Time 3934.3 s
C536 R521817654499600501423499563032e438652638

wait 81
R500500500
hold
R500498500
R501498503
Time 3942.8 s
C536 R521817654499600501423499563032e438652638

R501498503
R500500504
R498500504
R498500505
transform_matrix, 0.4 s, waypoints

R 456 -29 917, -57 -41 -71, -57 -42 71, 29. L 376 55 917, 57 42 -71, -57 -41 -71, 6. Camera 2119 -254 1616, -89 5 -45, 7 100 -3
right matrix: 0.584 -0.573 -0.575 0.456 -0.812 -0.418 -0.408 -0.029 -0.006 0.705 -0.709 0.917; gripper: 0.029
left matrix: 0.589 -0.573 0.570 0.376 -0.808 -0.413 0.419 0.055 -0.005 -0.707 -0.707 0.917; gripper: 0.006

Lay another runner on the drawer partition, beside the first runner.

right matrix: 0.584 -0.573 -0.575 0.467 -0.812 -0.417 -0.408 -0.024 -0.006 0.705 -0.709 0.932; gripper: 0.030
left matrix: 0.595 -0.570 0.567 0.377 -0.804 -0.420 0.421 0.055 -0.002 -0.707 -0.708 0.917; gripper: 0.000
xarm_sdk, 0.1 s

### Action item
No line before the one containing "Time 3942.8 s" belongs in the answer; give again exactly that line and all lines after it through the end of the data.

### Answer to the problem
Time 3942.8 s
C536 R521817654499600501423499563032e438652638

R501498503
R500500504
R498500504
R498500505
transform_matrix, 0.4 s, waypoints

R 456 -29 917, -57 -41 -71, -57 -42 71, 29. L 376 55 917, 57 42 -71, -57 -41 -71, 6. Camera 2119 -254 1616, -89 5 -45, 7 100 -3
right matrix: 0.584 -0.573 -0.575 0.456 -0.812 -0.418 -0.408 -0.029 -0.006 0.705 -0.709 0.917; gripper: 0.029
left matrix: 0.589 -0.573 0.570 0.376 -0.808 -0.413 0.419 0.055 -0.005 -0.707 -0.707 0.917; gripper: 0.006

Lay another runner on the drawer partition, beside the first runner.

right matrix: 0.584 -0.573 -0.575 0.467 -0.812 -0.417 -0.408 -0.024 -0.006 0.705 -0.709 0.932; gripper: 0.030
left matrix: 0.595 -0.570 0.567 0.377 -0.804 -0.420 0.421 0.055 -0.002 -0.707 -0.708 0.917; gripper: 0.000
xarm_sdk, 0.1 s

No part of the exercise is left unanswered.